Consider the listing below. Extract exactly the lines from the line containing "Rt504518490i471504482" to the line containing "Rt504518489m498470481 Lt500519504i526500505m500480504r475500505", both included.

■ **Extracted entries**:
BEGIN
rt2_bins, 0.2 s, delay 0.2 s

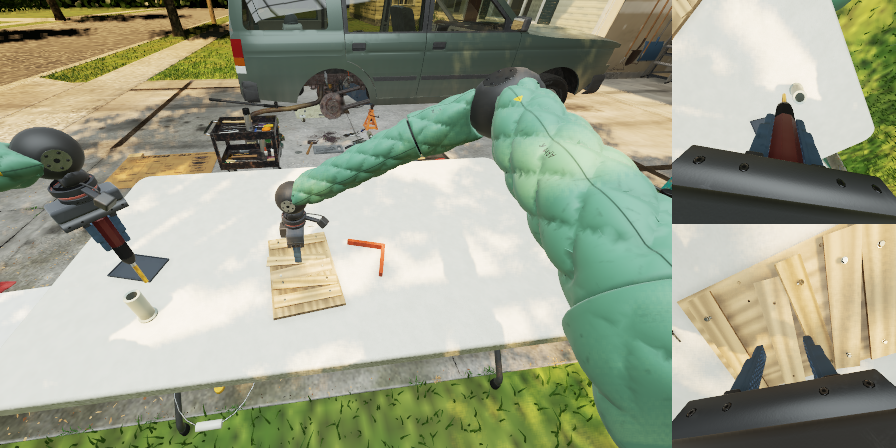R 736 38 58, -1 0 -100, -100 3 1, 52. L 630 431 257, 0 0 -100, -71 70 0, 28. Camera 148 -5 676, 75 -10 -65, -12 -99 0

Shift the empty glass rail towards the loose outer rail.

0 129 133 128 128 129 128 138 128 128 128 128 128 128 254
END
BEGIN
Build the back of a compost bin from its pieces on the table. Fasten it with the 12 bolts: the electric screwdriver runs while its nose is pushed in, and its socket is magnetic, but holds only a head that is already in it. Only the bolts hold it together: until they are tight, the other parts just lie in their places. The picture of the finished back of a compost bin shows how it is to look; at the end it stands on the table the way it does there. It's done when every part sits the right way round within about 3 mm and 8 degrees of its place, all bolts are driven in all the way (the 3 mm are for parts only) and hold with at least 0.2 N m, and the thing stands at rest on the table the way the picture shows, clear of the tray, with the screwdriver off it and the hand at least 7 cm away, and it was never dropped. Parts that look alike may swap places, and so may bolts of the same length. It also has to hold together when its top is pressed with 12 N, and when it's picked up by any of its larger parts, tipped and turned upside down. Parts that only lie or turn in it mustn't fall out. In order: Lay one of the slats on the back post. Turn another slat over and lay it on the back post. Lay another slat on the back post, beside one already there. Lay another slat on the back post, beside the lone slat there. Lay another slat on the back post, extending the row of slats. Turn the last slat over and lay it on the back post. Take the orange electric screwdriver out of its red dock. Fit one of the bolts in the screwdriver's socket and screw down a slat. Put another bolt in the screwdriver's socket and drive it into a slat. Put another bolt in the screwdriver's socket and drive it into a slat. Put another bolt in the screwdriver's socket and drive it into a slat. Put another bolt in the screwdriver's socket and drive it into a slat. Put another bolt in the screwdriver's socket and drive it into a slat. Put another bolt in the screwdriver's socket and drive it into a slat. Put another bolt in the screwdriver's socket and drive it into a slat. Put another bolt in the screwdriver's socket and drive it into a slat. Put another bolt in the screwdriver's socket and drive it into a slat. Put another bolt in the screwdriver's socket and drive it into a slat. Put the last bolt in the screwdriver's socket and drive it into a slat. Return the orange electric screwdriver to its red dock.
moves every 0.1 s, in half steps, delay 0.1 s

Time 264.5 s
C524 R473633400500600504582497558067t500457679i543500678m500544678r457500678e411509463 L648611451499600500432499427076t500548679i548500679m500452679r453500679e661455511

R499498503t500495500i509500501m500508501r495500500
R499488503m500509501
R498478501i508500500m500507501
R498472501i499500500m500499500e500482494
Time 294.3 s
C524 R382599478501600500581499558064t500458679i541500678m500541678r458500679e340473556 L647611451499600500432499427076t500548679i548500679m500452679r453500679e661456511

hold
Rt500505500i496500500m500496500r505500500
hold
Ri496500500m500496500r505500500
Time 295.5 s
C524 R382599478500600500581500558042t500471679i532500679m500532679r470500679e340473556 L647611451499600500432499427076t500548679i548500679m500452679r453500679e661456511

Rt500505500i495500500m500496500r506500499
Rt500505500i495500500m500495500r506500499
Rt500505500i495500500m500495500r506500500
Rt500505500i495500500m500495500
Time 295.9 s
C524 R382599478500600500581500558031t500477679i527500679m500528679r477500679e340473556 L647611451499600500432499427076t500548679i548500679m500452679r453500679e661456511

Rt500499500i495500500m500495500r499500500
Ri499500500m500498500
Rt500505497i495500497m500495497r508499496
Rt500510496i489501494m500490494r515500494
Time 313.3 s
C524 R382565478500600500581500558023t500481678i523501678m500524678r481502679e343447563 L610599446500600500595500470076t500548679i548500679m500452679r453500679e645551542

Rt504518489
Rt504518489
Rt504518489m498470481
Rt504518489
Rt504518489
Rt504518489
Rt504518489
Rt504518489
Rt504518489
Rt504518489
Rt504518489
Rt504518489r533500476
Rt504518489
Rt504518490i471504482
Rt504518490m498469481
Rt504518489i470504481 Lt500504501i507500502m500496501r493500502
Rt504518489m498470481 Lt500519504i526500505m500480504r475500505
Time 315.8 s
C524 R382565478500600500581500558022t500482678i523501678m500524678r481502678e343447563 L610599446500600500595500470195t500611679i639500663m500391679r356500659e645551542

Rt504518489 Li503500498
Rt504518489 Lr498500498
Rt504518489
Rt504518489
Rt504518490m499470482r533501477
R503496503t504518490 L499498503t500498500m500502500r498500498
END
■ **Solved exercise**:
Rt504518490i471504482
Rt504518490m498469481
Rt504518489i470504481 Lt500504501i507500502m500496501r493500502
Rt504518489m498470481 Lt500519504i526500505m500480504r475500505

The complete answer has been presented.